Training Hyperparameters. Adam optimizer with max LR 5e-4 and linear annealing over 1100 epochs. Batch size 16. 80/20 train/val split. Early stopping with patience of 50 epochs. Best model checkpointed to keystroke_model_best.pth.
The model supports Apple MPS (Metal), CUDA, and CPU fallback. On an M-series Mac, training completes in minutes.
Stage 3: The Attack
python hacker_de_teclado.py --prever recording.wav
Given a recording of someone typing, the system:
- Detects each keystroke onset using the same librosa pipeline
- Extracts the 64x64 Mel spectrogram for each detected keystroke
- Runs each spectrogram through the trained CoAtNet
- Outputs the predicted text:
o z o r r o e g r i s
Why This Works
It seems implausible that a microphone across the room could distinguish ‘A’ from ‘S’. But the acoustic differences are real and arise from physical properties:
Key position. Keys in different positions on the keyboard produce different resonance patterns because the mechanical structure beneath them varies.

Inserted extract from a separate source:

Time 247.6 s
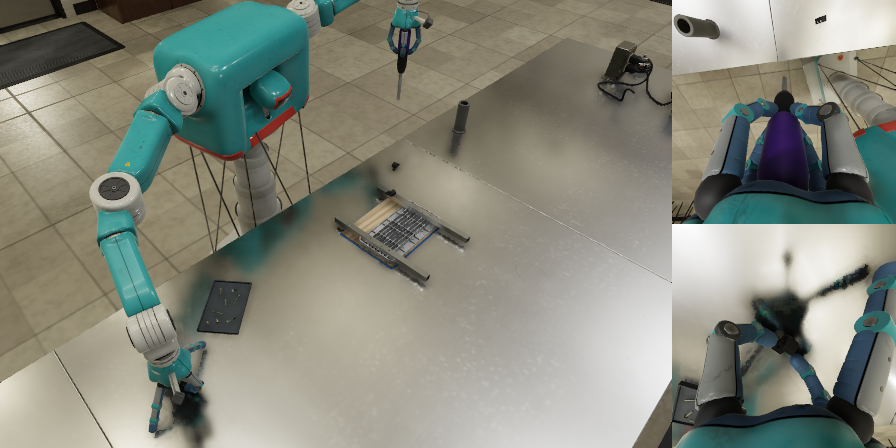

A key near the edge of the keyboard plate has different vibrational modes than a key near the center.
Finger angle. Different keys are typically struck by different fingers at different angles. The ring finger hitting ‘A’ produces a different impact profile than the index finger hitting ‘J’.
Travel distance. Adjacent keys have slightly different travel distances and spring tensions due to manufacturing tolerances, wear patterns, and the geometry of the underlying switch mechanism.

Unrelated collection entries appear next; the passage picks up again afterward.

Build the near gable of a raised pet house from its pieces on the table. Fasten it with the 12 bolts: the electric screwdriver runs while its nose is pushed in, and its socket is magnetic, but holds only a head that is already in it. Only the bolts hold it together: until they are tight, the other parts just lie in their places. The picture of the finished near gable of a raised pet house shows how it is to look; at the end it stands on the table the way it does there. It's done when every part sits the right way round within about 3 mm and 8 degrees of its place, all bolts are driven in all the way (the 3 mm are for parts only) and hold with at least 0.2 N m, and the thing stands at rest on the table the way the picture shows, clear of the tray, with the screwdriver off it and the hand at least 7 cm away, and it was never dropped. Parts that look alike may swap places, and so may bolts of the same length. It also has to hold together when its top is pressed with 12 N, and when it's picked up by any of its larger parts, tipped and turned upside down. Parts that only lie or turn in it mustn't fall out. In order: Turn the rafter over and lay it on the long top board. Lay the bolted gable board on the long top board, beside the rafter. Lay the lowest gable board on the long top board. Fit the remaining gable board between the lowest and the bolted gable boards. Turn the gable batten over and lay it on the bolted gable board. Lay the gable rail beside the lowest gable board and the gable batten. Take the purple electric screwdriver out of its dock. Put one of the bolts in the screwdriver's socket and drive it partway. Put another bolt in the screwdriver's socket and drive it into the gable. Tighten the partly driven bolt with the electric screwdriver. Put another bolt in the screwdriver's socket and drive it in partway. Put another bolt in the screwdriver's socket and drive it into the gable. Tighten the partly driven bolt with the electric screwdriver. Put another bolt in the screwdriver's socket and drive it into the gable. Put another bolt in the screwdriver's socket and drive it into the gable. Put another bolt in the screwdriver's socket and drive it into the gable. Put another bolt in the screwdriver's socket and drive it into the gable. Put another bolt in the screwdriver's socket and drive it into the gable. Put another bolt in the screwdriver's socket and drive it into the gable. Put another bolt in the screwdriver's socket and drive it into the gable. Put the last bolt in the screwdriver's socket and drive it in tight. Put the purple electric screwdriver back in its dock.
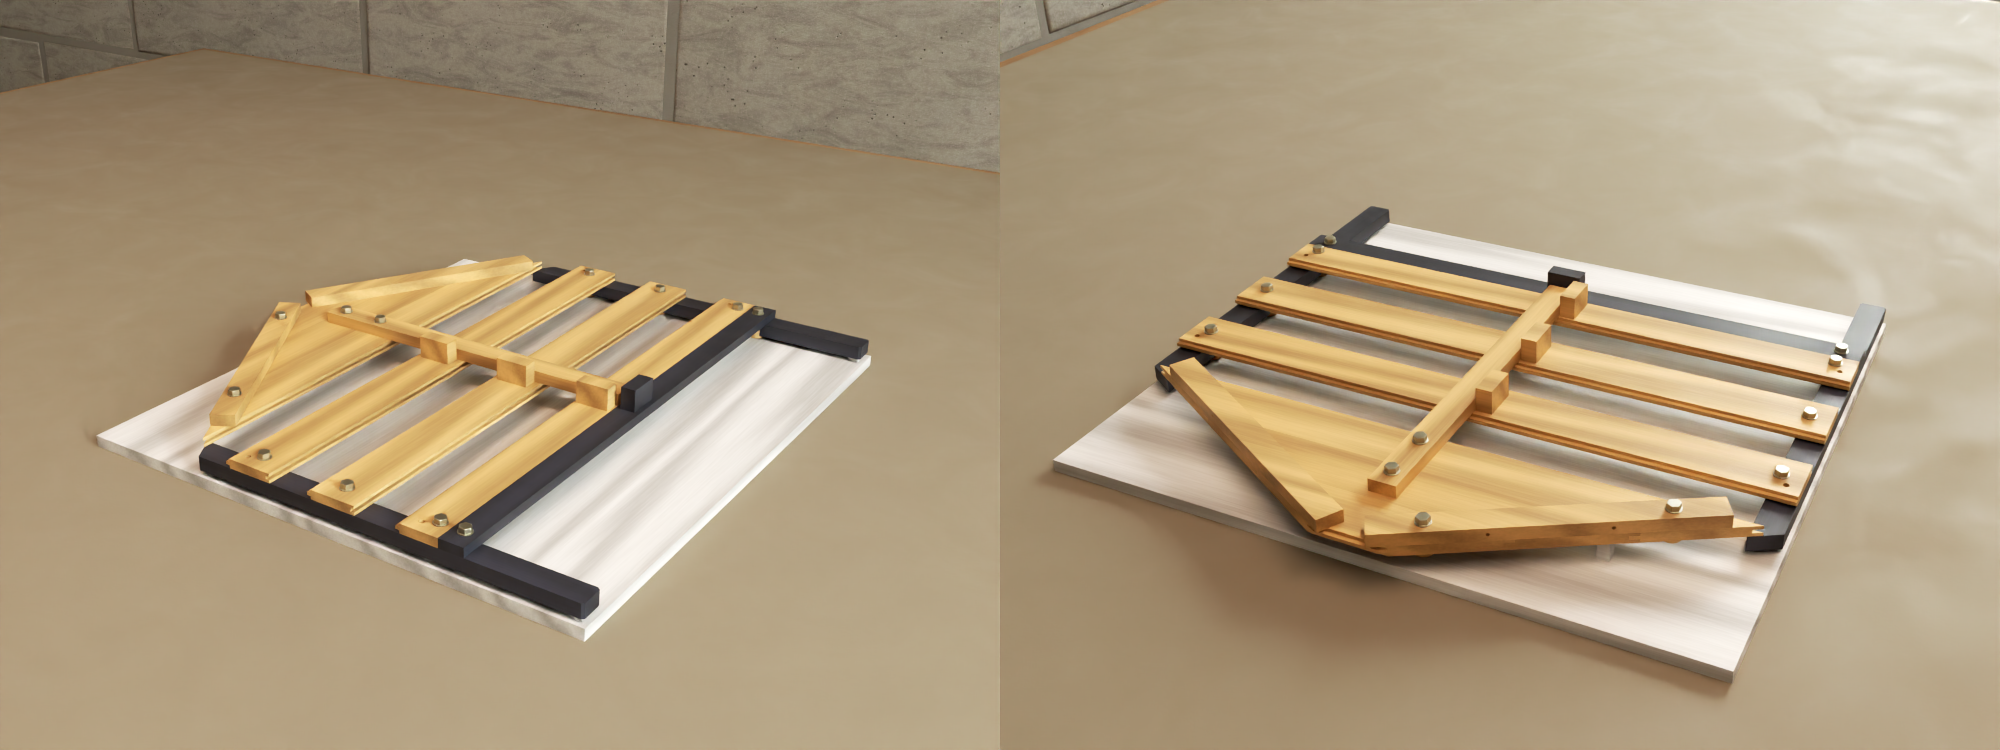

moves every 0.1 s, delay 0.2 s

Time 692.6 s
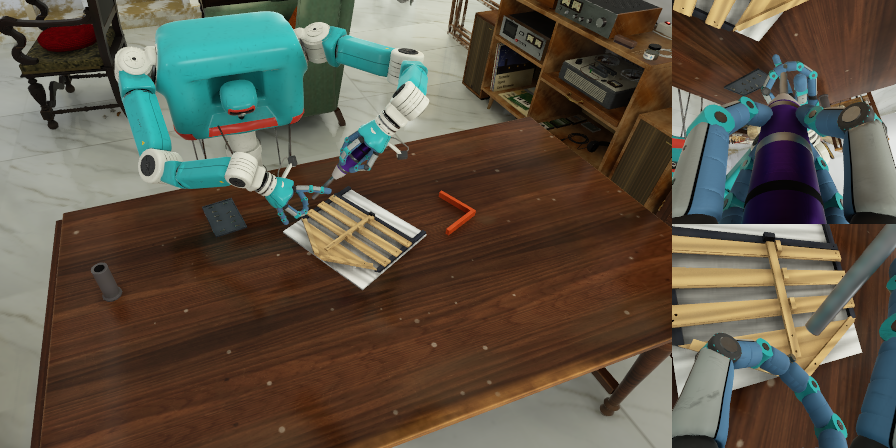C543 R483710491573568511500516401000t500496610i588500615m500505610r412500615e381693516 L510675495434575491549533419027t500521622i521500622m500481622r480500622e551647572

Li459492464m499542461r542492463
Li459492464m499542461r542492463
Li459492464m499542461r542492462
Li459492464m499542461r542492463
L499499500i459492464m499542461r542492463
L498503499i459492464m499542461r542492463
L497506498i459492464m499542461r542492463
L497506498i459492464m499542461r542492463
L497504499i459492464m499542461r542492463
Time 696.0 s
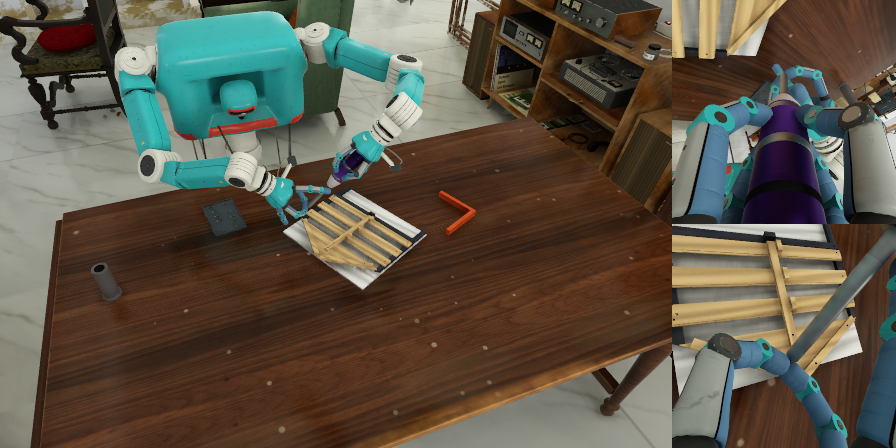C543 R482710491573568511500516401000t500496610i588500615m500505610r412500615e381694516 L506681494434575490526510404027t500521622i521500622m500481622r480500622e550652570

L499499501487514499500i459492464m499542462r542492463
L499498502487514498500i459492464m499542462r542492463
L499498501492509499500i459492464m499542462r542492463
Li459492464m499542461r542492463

These differences are tiny – inaudible to a human listener comparing two keystrokes – but they are consistent and repeatable. A Mel spectrogram captures them as subtle variations in the frequency distribution of the keystroke’s initial attack and subsequent decay. The CoAtNet learns to detect these patterns.
The Harrison et al. paper reports 95% accuracy on a MacBook Pro keyboard using a smartphone microphone placed nearby. The accuracy degrades with distance, ambient noise, and different keyboard models (the model trained on one keyboard does not transfer well to another, because the acoustic properties are hardware-specific).
The Security Implications
This is a real attack vector. If someone can record the audio of your typing – via a compromised microphone, a nearby phone, or even a video call where keyboard sounds leak through – they can potentially reconstruct your keystrokes. Passwords, emails, code, messages.
Defenses include:
- Acoustic noise injection – playing white noise near the keyboard to mask keystroke sounds
- Silent keyboards – membrane keyboards produce weaker acoustic signatures than mechanical ones
- Software-based keystroke randomization – introducing random delays between keystrokes to disrupt the temporal patterns
- Awareness – muting your microphone during video calls when typing sensitive information
The project is educational. It demonstrates that the attack is accessible (PyTorch + librosa + a microphone), reproducible (the synthetic data generator lets anyone test the pipeline), and frighteningly effective on controlled setups. The paper it reimplements is publicly available. The code is MIT licensed. The fox is grey.